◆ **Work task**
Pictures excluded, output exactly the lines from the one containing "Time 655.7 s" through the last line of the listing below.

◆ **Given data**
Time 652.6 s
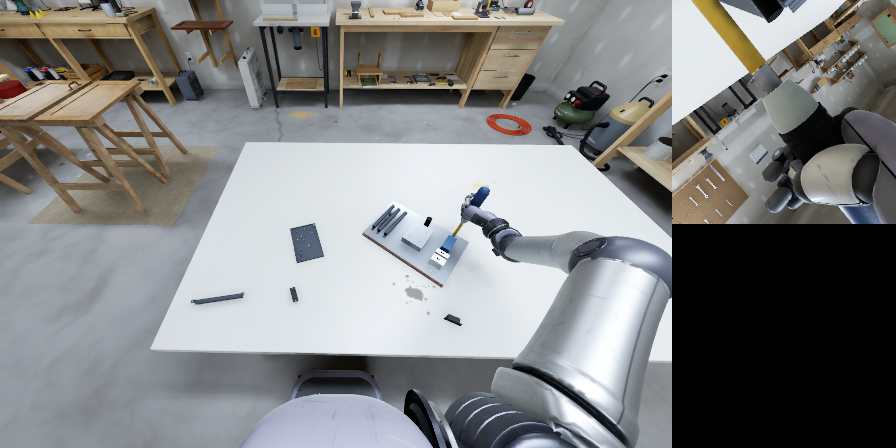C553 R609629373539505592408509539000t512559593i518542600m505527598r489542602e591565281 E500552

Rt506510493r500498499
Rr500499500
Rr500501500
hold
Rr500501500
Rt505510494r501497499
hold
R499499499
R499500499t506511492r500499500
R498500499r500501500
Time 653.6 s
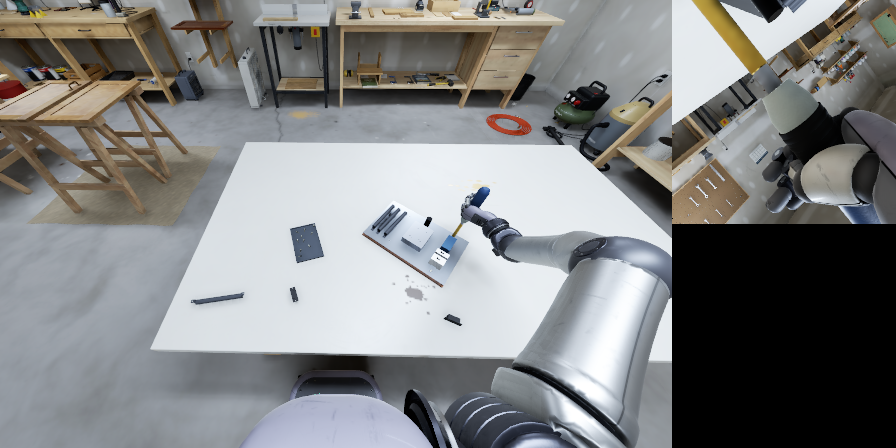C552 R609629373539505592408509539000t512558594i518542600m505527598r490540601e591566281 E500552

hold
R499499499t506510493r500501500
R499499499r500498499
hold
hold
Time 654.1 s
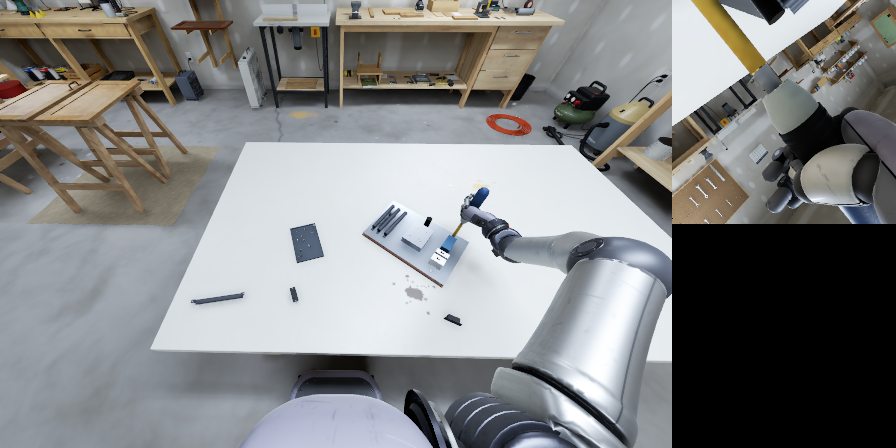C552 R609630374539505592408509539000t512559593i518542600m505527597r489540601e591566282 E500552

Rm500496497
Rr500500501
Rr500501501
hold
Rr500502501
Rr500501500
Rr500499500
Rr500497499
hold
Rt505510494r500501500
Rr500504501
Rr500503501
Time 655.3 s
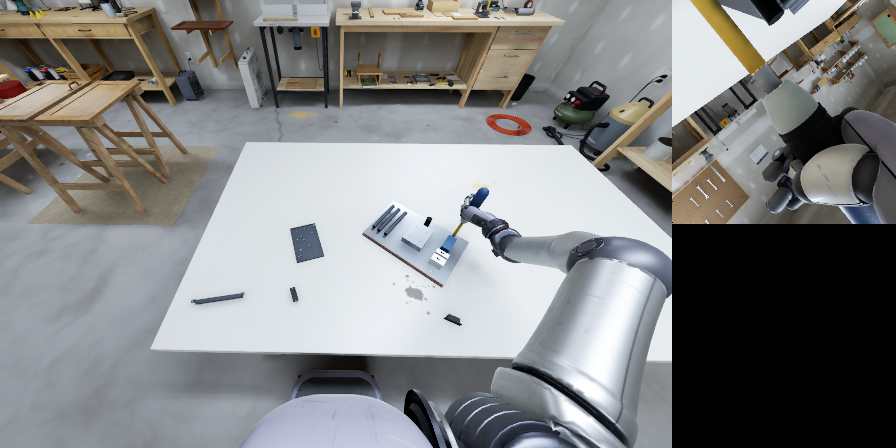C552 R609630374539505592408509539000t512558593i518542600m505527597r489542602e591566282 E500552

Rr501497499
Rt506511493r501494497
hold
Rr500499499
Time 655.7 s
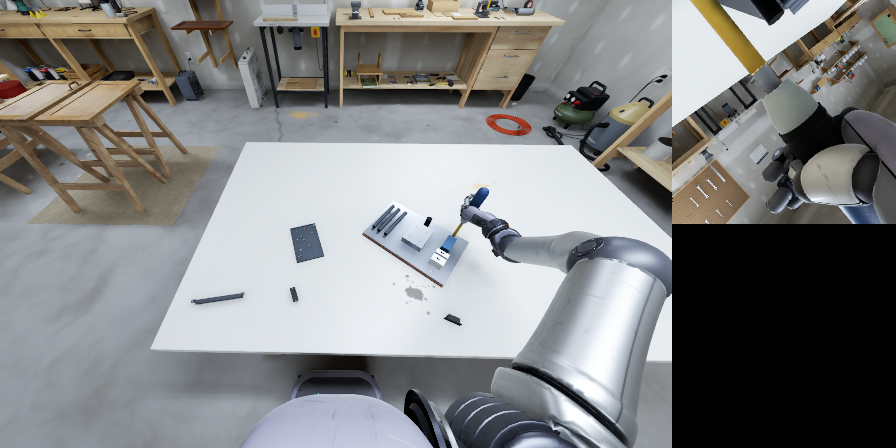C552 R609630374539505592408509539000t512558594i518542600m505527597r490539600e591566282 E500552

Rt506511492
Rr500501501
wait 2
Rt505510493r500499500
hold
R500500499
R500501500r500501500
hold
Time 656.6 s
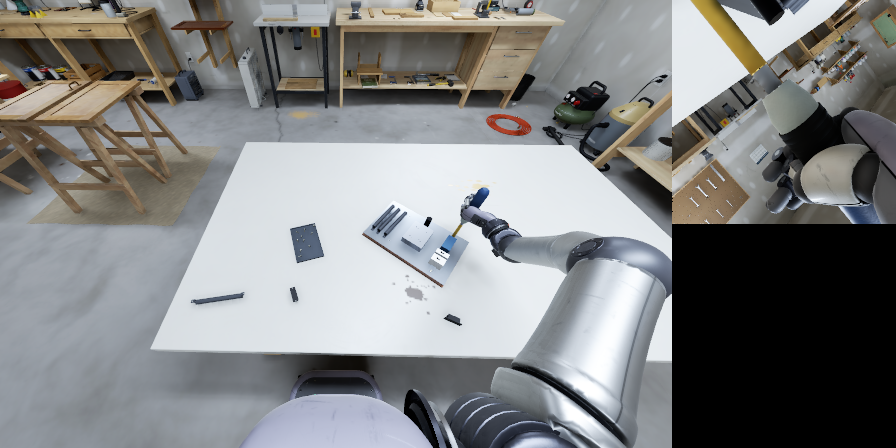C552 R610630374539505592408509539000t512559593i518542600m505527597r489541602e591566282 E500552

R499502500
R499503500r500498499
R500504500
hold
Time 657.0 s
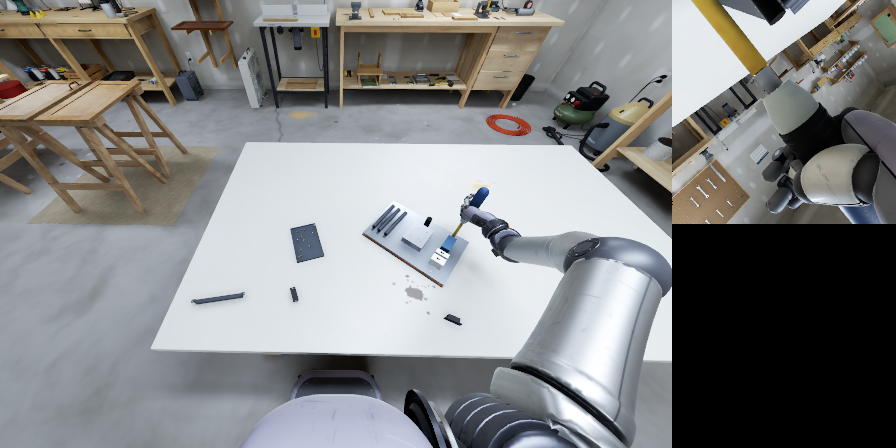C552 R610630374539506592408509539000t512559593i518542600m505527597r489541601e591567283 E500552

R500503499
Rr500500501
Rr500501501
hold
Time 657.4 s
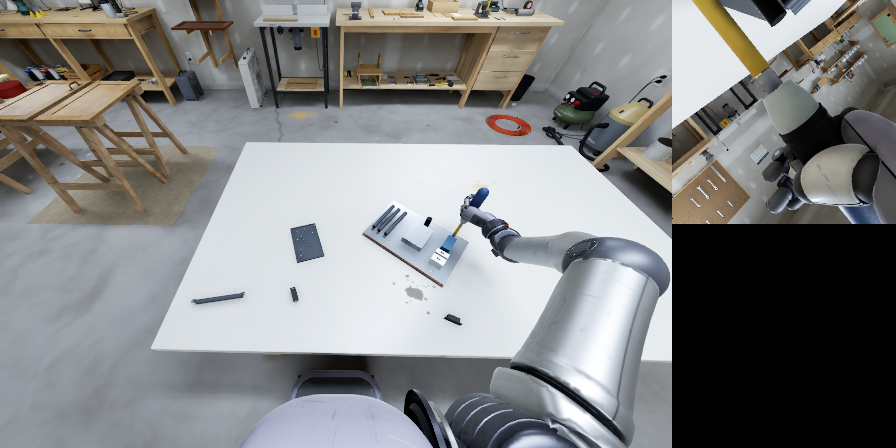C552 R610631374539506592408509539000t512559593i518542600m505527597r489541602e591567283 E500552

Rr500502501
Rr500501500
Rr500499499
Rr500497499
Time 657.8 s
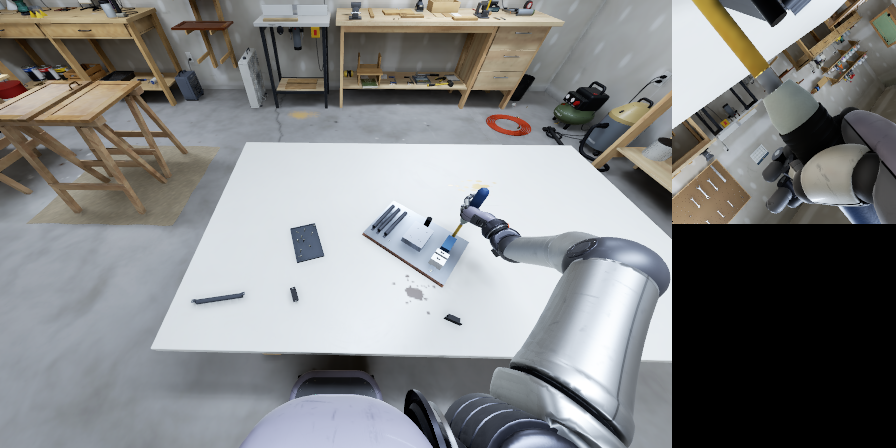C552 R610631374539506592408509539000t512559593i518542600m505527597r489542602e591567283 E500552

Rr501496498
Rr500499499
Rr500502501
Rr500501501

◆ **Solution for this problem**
Time 655.7 s
C552 R609630374539505592408509539000t512558594i518542600m505527597r490539600e591566282 E500552

Rt506511492
Rr500501501
wait 2
Rt505510493r500499500
hold
R500500499
R500501500r500501500
hold
Time 656.6 s
C552 R610630374539505592408509539000t512559593i518542600m505527597r489541602e591566282 E500552

R499502500
R499503500r500498499
R500504500
hold
Time 657.0 s
C552 R610630374539506592408509539000t512559593i518542600m505527597r489541601e591567283 E500552

R500503499
Rr500500501
Rr500501501
hold
Time 657.4 s
C552 R610631374539506592408509539000t512559593i518542600m505527597r489541602e591567283 E500552

Rr500502501
Rr500501500
Rr500499499
Rr500497499
Time 657.8 s
C552 R610631374539506592408509539000t512559593i518542600m505527597r489542602e591567283 E500552

Rr501496498
Rr500499499
Rr500502501
Rr500501501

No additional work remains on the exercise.